From the above, it can be seen that both residual network and SE block are composed of these basic elements. In this section, this paper presents in detail the improvement process of soft thresholding multi-channel SE Residual Network structure (ST-SE-ResNet). As shown in Fig. 2, this study first introduces the residual network, then describes the SE block, next describes the ST-SE, and finally introduces ST-SE-ResNet block.

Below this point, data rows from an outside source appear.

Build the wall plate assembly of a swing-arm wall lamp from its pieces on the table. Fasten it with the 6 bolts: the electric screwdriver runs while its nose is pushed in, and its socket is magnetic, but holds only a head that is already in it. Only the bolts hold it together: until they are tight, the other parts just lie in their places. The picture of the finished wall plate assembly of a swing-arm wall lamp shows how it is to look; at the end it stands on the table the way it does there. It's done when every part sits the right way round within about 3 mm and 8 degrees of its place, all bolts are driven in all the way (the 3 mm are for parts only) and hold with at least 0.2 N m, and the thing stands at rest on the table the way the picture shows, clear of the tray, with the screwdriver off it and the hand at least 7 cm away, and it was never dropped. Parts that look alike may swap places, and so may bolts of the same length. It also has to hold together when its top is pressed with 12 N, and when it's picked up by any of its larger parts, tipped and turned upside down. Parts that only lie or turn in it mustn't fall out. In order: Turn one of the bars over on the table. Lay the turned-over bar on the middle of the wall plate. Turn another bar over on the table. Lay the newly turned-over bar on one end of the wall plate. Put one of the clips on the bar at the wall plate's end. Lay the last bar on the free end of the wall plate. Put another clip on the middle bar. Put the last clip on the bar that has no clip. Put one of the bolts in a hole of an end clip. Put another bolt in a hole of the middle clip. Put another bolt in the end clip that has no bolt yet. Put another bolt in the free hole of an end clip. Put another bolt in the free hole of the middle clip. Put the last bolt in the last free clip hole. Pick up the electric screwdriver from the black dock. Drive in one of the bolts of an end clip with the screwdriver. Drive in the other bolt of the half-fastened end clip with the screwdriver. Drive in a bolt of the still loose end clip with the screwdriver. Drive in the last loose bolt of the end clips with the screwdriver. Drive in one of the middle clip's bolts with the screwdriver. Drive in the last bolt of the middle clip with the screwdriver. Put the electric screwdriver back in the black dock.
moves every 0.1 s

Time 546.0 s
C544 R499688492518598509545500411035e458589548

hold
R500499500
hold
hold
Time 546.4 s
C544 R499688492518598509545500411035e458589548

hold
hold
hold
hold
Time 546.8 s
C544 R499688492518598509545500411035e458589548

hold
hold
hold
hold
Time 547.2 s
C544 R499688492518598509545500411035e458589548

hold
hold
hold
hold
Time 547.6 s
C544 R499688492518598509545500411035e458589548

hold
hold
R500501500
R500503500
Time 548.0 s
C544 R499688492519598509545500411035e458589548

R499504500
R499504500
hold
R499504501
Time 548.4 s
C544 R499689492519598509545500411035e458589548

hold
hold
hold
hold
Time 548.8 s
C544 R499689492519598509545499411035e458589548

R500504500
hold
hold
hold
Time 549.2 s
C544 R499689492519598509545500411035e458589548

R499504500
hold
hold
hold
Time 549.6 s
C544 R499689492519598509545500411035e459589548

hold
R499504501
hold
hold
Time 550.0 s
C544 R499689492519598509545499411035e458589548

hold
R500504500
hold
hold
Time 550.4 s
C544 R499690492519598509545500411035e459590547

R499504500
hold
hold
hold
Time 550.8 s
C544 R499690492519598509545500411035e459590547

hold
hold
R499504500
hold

3.1 Residual building blocks

ReseNet is a classical network model with “identity shortcut layer”, which has been widely concerned by scientific researchers [23]. As shown in Fig. 2a, the basic residual block (RBBs) consists of two BNs, two ReLUs, two Conv-layers and an identity shortcut layer. The key operation is identity shortcut that effectively back-propagates the gradient of loss function to earlier layers, which makes ResNet superior to the traditional deep learning methods. The residual block is described as:

$$ F\left( {X_{re\sin } } \right) = H\left( {X_{re\sin } } \right) - X_{re\sin } $$
(8)

where \(X_{re\sin }\) denotes the input feature map, \(H\left( {X_{re\sin } } \right)\) denotes the desired feature maps and \(F\left( {X_{re\sin } } \right)\) denotes the output feature maps of one residual module.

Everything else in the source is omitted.